How to Remember?
The Holocaust and Storytelling in the 21st Century
Thursday April 23, 2009
7:00 pm - 8:30 pm
Contemporary Jewish Museum
736 Mission Street, San Francisco
As the events of the Holocaust recede in time, a series of urgent educational and moral issues present themselves for Holocaust education in the 21st century. How, for instance, do we make the transition from seeing the Holocaust as an event in living memory, to a historical event without any living witnesses? What is the appropriate role of film, literature and the arts in Holocaust education when no living witnesses are left to confirm or correct the details of their experiences?
In commemoration of Holocaust Remembrance Day (Yom HaShoah), the Contemporary Jewish Museum is hosting a panel discussion with oral historians Susan Rothenberg and Anne Grenn Saldinger, and Holocaust survivor Perry Scheinok, on the topic of "The Holocaust and Storytelling in the 21st Century."
Tickets: Free for Members and Youth 18 and under, $5 General Public
Tickets include Museum admission.
To purchase tickets in advance: visit the CJM website, or contact the CJM by email at info@thecjm.org or by telephone at 415.655.7800
The Panel:
Susan Gluck Rothenberg is currently an Affiliated Scholar in the History Department of Kenyon College in Gambier, Ohio. Ms. Rothenberg was educated at Hunter College and the University of Chicago, where she earned an M.S.W. from the School of Social Service Administration. She has used her training as a psychiatric social worker with a variety of populations. Recently, she has found a new niche in helping elders record their life experiences and editing those remembrances into a coherent tale, leaving their families and friends with far more than just a chronology of their lives.

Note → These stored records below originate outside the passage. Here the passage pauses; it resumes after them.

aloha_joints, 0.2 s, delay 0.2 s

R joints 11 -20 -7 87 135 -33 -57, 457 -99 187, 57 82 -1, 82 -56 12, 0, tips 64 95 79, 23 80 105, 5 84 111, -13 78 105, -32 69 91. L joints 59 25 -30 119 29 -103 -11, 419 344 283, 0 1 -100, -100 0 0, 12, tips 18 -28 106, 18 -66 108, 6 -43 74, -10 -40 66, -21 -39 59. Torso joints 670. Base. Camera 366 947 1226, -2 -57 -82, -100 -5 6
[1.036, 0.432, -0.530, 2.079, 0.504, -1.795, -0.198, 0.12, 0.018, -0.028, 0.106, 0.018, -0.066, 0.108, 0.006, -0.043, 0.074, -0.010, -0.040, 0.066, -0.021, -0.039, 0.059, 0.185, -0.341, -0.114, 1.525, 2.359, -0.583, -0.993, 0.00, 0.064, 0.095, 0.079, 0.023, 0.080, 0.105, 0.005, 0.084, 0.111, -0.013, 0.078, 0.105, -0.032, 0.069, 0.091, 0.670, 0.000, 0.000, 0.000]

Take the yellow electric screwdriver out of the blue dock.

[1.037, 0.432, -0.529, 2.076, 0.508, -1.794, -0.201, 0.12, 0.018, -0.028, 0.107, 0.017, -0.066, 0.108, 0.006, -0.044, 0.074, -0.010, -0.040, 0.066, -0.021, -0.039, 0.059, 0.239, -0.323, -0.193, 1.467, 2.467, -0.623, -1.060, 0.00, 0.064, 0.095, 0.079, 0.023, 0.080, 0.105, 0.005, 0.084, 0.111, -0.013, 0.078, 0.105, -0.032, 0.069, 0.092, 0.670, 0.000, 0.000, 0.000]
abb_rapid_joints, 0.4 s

Anne Grenn Saldinger is the Director of the Oral History Project at the Holocaust Center of Northern California. She holds a Ph.D. in Clinical Psychology from the Wright Institute in Berkeley and has extensively researched the psychological effects of telling one’s life story for Holocaust survivors. Drawing on her research and her experience interviewing hundreds of survivors, Dr. Saldinger has presented numerous papers at international conferences on the significance of Holocaust testimony.
Perry Scheinok is a Holocaust survivor and member of the Holocaust Center of Northern California’s Survivors Speakers Bureau. Mr. Scheinok speaks to students and community groups about his family’s harrowing experiences during the Holocaust, which took them from The Hague, through occupied Vichy France, and ultimately to freedom in the United States. Mr. Scheinok is also a prolific writer, reflecting on both his experiences during the Holocaust and other topics.
Co-presented by the Contemporary Jewish Museum and the Holocaust Center of Northern California.